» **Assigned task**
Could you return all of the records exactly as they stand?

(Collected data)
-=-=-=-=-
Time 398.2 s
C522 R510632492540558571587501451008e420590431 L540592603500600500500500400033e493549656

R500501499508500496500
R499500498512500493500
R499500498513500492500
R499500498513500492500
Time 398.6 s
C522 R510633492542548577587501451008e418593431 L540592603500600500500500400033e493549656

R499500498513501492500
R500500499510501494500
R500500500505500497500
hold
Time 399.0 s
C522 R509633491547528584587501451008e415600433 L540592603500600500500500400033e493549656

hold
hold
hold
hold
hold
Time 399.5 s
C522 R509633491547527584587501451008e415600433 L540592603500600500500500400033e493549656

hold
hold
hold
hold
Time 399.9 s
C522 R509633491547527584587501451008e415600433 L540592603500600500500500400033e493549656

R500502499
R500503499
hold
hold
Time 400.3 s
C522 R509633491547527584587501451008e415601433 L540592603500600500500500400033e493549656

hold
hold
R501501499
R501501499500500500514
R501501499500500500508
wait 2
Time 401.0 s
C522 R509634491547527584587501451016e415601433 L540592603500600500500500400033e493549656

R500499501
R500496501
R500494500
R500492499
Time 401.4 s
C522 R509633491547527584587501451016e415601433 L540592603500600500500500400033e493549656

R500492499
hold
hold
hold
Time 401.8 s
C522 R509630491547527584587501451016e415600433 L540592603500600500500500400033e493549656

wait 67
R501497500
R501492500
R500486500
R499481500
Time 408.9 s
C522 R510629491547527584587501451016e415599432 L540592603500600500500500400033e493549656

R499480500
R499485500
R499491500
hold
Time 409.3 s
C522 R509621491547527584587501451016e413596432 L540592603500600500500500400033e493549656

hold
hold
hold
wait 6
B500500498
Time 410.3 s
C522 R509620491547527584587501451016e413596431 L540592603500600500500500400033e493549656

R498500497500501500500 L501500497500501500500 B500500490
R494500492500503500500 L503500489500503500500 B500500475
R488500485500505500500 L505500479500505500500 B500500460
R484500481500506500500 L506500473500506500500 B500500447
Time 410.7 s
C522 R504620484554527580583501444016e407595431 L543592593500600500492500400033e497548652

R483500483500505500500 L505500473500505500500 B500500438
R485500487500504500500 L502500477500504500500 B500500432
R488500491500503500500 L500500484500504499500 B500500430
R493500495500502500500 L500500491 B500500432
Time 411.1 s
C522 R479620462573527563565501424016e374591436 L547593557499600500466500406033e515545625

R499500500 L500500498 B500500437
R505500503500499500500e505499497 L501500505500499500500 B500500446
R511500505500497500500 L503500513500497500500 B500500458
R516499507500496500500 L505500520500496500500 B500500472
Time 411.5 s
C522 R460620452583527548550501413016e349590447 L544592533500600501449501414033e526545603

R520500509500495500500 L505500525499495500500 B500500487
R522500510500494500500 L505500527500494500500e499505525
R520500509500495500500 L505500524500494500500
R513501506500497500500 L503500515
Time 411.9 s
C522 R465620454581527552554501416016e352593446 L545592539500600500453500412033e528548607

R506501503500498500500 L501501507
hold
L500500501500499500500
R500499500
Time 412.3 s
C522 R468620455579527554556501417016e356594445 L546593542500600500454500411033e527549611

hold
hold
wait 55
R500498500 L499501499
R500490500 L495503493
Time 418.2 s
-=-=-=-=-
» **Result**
Time 398.2 s
C522 R510632492540558571587501451008e420590431 L540592603500600500500500400033e493549656

R500501499508500496500
R499500498512500493500
R499500498513500492500
R499500498513500492500
Time 398.6 s
C522 R510633492542548577587501451008e418593431 L540592603500600500500500400033e493549656

R499500498513501492500
R500500499510501494500
R500500500505500497500
hold
Time 399.0 s
C522 R509633491547528584587501451008e415600433 L540592603500600500500500400033e493549656

hold
hold
hold
hold
hold
Time 399.5 s
C522 R509633491547527584587501451008e415600433 L540592603500600500500500400033e493549656

hold
hold
hold
hold
Time 399.9 s
C522 R509633491547527584587501451008e415600433 L540592603500600500500500400033e493549656

R500502499
R500503499
hold
hold
Time 400.3 s
C522 R509633491547527584587501451008e415601433 L540592603500600500500500400033e493549656

hold
hold
R501501499
R501501499500500500514
R501501499500500500508
wait 2
Time 401.0 s
C522 R509634491547527584587501451016e415601433 L540592603500600500500500400033e493549656

R500499501
R500496501
R500494500
R500492499
Time 401.4 s
C522 R509633491547527584587501451016e415601433 L540592603500600500500500400033e493549656

R500492499
hold
hold
hold
Time 401.8 s
C522 R509630491547527584587501451016e415600433 L540592603500600500500500400033e493549656

wait 67
R501497500
R501492500
R500486500
R499481500
Time 408.9 s
C522 R510629491547527584587501451016e415599432 L540592603500600500500500400033e493549656

R499480500
R499485500
R499491500
hold
Time 409.3 s
C522 R509621491547527584587501451016e413596432 L540592603500600500500500400033e493549656

hold
hold
hold
wait 6
B500500498
Time 410.3 s
C522 R509620491547527584587501451016e413596431 L540592603500600500500500400033e493549656

R498500497500501500500 L501500497500501500500 B500500490
R494500492500503500500 L503500489500503500500 B500500475
R488500485500505500500 L505500479500505500500 B500500460
R484500481500506500500 L506500473500506500500 B500500447
Time 410.7 s
C522 R504620484554527580583501444016e407595431 L543592593500600500492500400033e497548652

R483500483500505500500 L505500473500505500500 B500500438
R485500487500504500500 L502500477500504500500 B500500432
R488500491500503500500 L500500484500504499500 B500500430
R493500495500502500500 L500500491 B500500432
Time 411.1 s
C522 R479620462573527563565501424016e374591436 L547593557499600500466500406033e515545625

R499500500 L500500498 B500500437
R505500503500499500500e505499497 L501500505500499500500 B500500446
R511500505500497500500 L503500513500497500500 B500500458
R516499507500496500500 L505500520500496500500 B500500472
Time 411.5 s
C522 R460620452583527548550501413016e349590447 L544592533500600501449501414033e526545603

R520500509500495500500 L505500525499495500500 B500500487
R522500510500494500500 L505500527500494500500e499505525
R520500509500495500500 L505500524500494500500
R513501506500497500500 L503500515
Time 411.9 s
C522 R465620454581527552554501416016e352593446 L545592539500600500453500412033e528548607

R506501503500498500500 L501501507
hold
L500500501500499500500
R500499500
Time 412.3 s
C522 R468620455579527554556501417016e356594445 L546593542500600500454500411033e527549611

hold
hold
wait 55
R500498500 L499501499
R500490500 L495503493
Time 418.2 s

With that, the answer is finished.